On 11 March 2020, the pandemic was officially declared. To date, 102,392 people have died worldwide by COVID-19, while many others have been affected directly or indirectly.1

The pandemic has had a disruptive socio-economic effect: approximately one third of the world's population was locked down and severe restrictions on freedom of movement were imposed, leading to a drastic reduction in economic activity and a parallel rise in unemployment. At the healthcare level, there has been an unprecedented overflow and collapse of hospitals.2

It is hard to imagine a health problem with a greater impact than COVID-19, but the truth is that suicide is one of the most important public health problems and one of the main causes of death in our country.3 The real magnitude of this problem is underestimated and has been increasing in recent years. According to data provided by the National Statistics Institute (INE), 3941 people took their own lives in Spain in 2020, an increase of 7.4% over 2019. The epidemiological and social impact of suicide involves not only mortality due to completed suicide, but also suicidal ideation and suicide attempts, as well as the consequences for the quality of life of the population.4

Unlike COVID-19, suicide is a health problem affecting young people. Currently, suicide is the leading cause of unnatural death in our country in people aged 15–29 years.5 Of concern, suicide attempts in this age group increased by 250% in 2020 compared to previous years.3

The aim of this study is to quantify the impact of suicide in terms of years of potential life lost (YPLL) and to compare it with the YPLL by COVID-19 in the year 2020 in Spain. YPLL below the age of 75 is an illustrative indicator of the loss suffered by society because of premature deaths.6

For this study, we used data on deaths by age group caused by COVID-19 and suicide as provided by the Instituto de Salud Carlos III [Carlos III Health Institute]7 and the Instituto Nacional de Estadística [National Institute of Statistics]3 for ages 0–75 years, from 1 January to 31 December 2020. To calculate the YPLL, we subtracted the average age of each age group to age 75. We multiplied the result by the number of deaths corresponding to each age group and then summed the results to obtain the total YPLL by each cause.
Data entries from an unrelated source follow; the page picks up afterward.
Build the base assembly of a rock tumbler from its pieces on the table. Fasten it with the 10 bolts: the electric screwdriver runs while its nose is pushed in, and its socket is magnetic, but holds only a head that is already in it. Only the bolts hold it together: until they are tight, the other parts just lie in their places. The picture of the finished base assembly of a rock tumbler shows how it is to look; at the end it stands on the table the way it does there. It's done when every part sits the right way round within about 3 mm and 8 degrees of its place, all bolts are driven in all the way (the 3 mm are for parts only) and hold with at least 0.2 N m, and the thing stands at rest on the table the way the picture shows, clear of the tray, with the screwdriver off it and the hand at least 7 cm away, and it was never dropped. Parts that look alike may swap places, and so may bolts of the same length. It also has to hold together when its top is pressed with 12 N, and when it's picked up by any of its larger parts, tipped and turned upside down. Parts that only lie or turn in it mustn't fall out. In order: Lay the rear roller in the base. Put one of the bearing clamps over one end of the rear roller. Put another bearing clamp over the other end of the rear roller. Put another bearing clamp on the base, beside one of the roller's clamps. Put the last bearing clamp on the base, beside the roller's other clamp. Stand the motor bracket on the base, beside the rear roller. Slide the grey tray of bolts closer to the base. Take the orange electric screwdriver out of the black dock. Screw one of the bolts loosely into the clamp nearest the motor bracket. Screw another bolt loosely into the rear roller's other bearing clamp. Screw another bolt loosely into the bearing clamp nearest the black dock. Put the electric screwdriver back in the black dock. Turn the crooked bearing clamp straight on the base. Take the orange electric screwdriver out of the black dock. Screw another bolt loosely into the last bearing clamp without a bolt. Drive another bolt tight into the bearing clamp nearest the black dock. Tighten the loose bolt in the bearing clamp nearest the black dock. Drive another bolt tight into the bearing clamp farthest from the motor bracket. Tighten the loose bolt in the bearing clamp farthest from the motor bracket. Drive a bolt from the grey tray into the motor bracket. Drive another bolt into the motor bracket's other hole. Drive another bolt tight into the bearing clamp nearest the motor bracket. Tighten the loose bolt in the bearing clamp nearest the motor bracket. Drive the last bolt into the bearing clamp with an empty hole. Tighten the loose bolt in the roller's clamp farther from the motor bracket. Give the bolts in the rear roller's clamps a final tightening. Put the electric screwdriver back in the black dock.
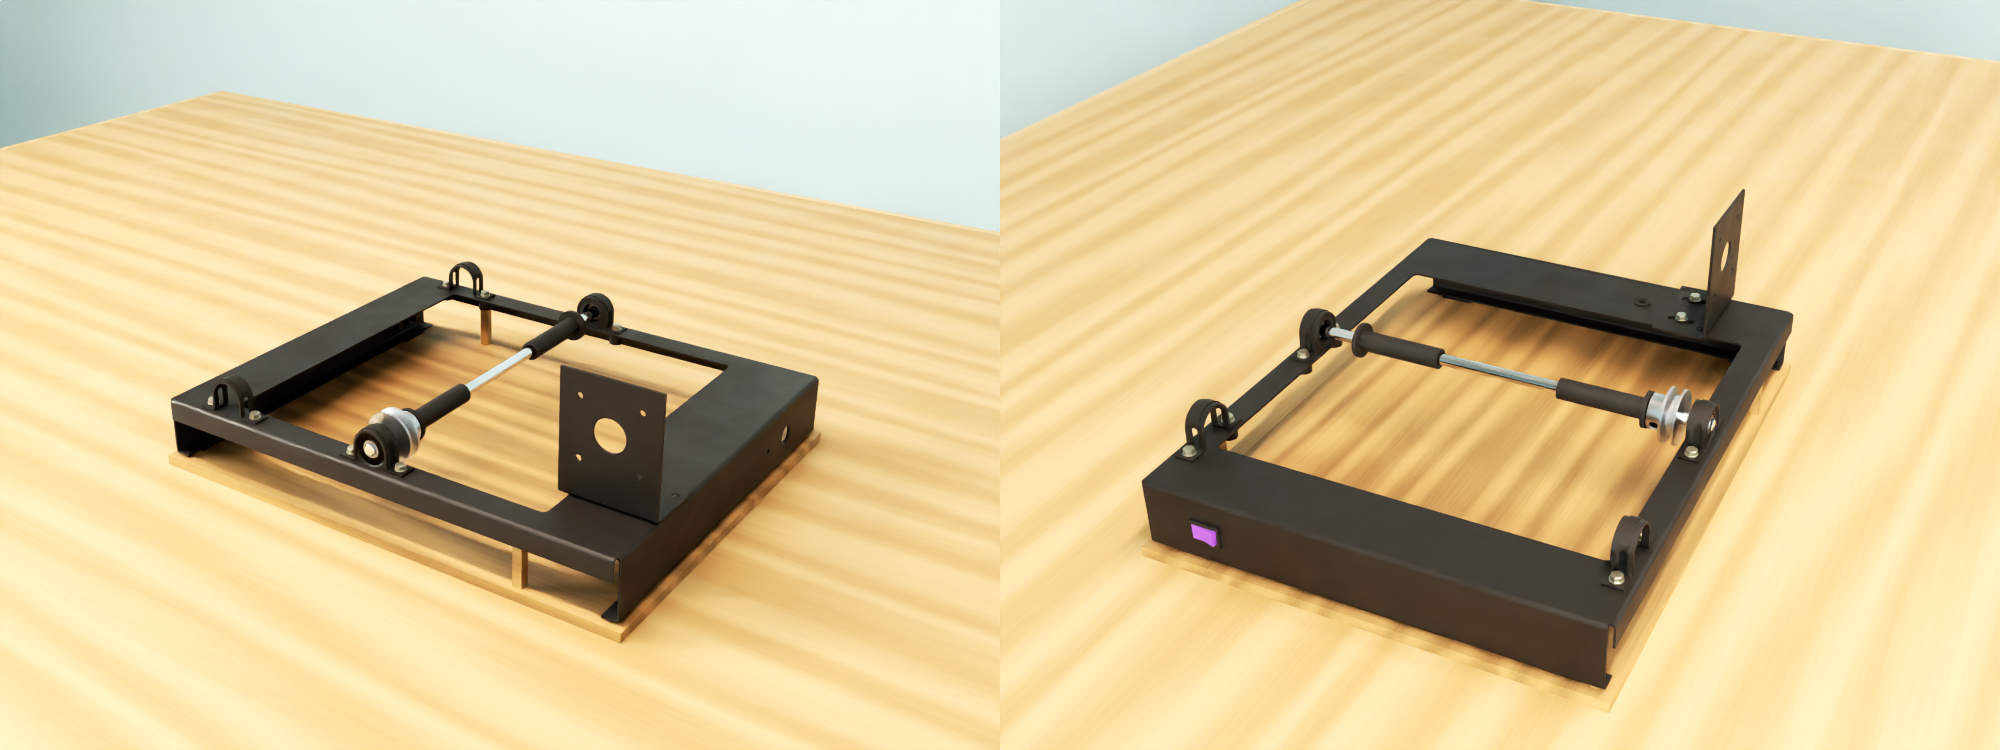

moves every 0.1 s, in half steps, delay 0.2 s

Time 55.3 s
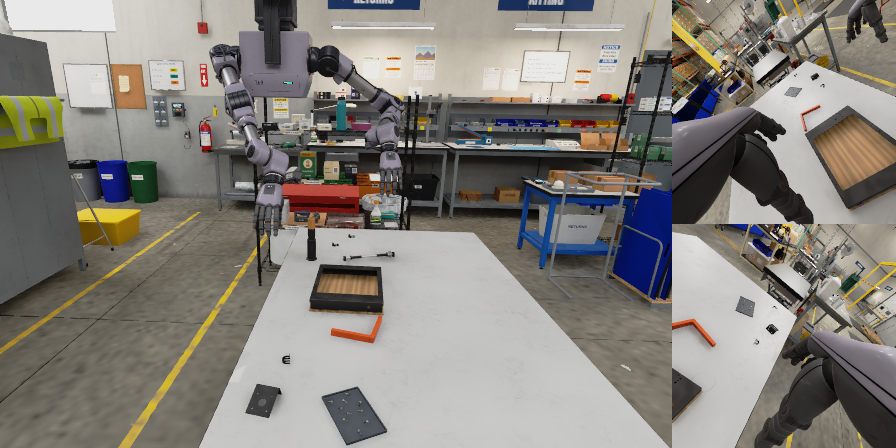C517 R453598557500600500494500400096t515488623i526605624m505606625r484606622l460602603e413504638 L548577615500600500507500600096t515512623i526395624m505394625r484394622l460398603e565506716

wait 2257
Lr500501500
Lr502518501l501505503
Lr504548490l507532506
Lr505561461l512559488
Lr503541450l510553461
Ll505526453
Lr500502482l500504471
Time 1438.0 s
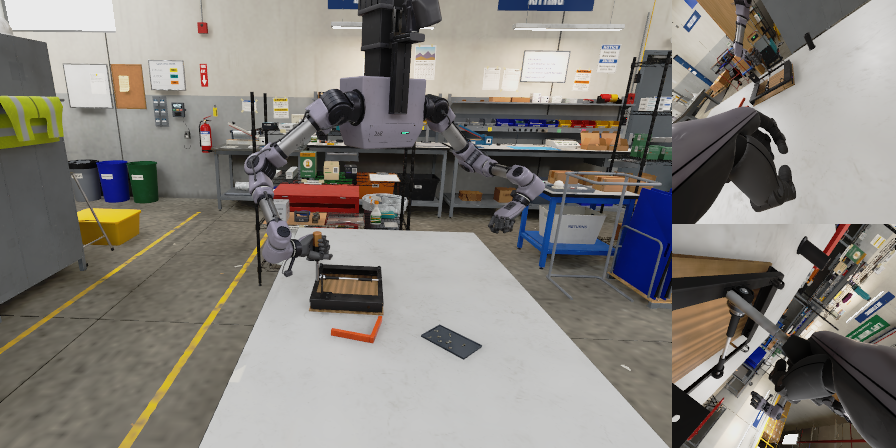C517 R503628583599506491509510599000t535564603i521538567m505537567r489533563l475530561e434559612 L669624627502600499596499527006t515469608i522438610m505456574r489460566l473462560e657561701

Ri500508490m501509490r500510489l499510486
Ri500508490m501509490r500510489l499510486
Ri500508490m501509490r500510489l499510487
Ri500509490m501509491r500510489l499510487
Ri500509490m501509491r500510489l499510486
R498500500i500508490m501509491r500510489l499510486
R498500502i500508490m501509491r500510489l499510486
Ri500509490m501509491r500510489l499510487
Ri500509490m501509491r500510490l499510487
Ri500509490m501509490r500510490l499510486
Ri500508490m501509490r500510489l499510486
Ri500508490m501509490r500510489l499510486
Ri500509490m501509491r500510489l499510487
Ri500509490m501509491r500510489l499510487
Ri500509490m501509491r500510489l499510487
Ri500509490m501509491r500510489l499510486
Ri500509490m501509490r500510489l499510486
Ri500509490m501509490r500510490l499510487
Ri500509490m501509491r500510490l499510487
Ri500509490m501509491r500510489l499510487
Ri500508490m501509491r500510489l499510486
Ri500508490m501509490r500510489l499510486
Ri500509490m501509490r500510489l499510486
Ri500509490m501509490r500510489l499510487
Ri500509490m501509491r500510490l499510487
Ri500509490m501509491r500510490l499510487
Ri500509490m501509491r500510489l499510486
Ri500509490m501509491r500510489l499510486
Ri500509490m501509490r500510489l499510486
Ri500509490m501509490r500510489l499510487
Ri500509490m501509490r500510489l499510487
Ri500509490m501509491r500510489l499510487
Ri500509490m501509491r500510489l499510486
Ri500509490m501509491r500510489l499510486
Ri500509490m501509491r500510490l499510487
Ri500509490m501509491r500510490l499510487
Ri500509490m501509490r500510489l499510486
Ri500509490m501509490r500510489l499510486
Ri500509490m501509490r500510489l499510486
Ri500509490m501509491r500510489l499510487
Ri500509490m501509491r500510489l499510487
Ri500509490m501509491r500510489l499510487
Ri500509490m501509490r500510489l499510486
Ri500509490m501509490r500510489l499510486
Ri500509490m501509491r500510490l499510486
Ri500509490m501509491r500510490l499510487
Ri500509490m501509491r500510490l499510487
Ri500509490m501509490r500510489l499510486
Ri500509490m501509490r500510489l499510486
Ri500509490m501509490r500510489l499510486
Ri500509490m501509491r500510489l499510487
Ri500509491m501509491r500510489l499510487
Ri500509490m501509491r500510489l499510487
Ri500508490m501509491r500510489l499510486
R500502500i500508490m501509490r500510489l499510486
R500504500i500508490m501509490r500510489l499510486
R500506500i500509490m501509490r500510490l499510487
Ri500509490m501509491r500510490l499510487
In 2020, YPLLs as a result of suicide were 80,679.5, versus 63,417.43 YPLLs due to COVID-19, a difference of 17,262.1 YPLLs. These results are illustrated in Fig. 1.

Fig. 1.

Years of Potential Life Lost (YPLL) before age 75 due to COVID-19 and suicide*.

(0.23MB).

We observed that the death rates with the greatest weight in the case of COVID infection are located in the older age groups, the most prominent being between 60 and 69 years of age, age groups in which most deaths are often related to cardiovascular risk factors, pulmonary diseases or complications of other pathologies. However, the greatest number of deaths by suicide occur in the 25–54 age group.5 That is why YPLL are higher for suicide than for COVID-19 in our country.

Our results contrast with the study by Porras-Segovia et al. who compared YPLLs from COVID-19 in 2020 with those produced by suicide in 2019 in the United States, finding that COVID-19 had produced more YPLLs than suicide, albeit with a narrow difference.8

The scope and implications of our findings encompass multiple aspects. The greatest losses in work productivity are concentrated in young people, as well as a decrease in natural population growth through a reduction of birth rates, which implies a rationalization and restructuring of health spending. We must also remember the suffering that suicidal behavior entails for the person and his or her social environment.9

There are still great challenges in suicide prevention. It is necessary to address this problem through effective primary and secondary prevention, diagnosis of the precipitating or underlying pathology, as well as improvements in treatment, early diagnosis and allocation of funds.

Since March 2020, a major effort has been made to tackle the COVID-19 pandemic. In comparison, suicide remains an orphan disease. Evidence shows that, with proper healthcare planning, suicide can be prevented.10 A comprehensive approach is required for a better understanding of the predisposing and precipitating factors that contribute to suicide behavior, and a coordinated involvement of health professionals and healthcare planning is required to prevent suicide and increase the quality of life of the population.

Acknowledgements

Our research team wants to thank the support received from “Instituto de Salud Carlos III” (CM19/00026), the “Ministerio de Ciencia, Innovación y Universidades” (RTI2018-099655-B-I00; TEC2017-92552-EXP) and the Alicia Koplowitz Foundation.

References
[1]
World Health Organization. Novel Coronavirus (2019-nCoV): Situation Report – 11. Data as reported by 31 January 2020.
[2]
S. Minué Lorenzo.
La pandemia COVID-19: Lo que hemos aprendido hasta ahora desde España.
Revista da Rede APS 2020, (2020),
[3]
INE, 2022. Ine.es. Available from: https://www.ine.es/prensa/edcm_2020.pdf.
[4]
P.A. Sáiz, J. Bobes.
Prevención del suicidio en España: una necesidad clínica no resuelta.
Rev psiquiatr salud ment, (2014), pp. 1-4
[6]
E.E. Arriaga.
Los años de vida perdidos: su utilización para medir los niveles y cambios de la mortalidad.
Notas de población, (1996),
[8]
A. Porras-Segovia, E. Baca-García, P. Courtet, M. Wainberg, M.A. Oquendo.
If suicide were CoViD-19: a neglected cause of premature death.
J Clin Psychiatry, 82 (2021), pp. 27939
[9]
G. Zalsman, K. Hawton, D. Wasserman, et al.
Suicide prevention strategies revisited: 10-year systematic review.
Lancet Psychiatry, 3 (2016), pp. 646-659
[10]
M. Nordentoft, A. Erlangsen.
Suicide-turning the tide.
Science, 365 (2019), pp. 725
Copyright © 2022. Sociedad Española de Psiquiatría y Salud Mental (SEPSM)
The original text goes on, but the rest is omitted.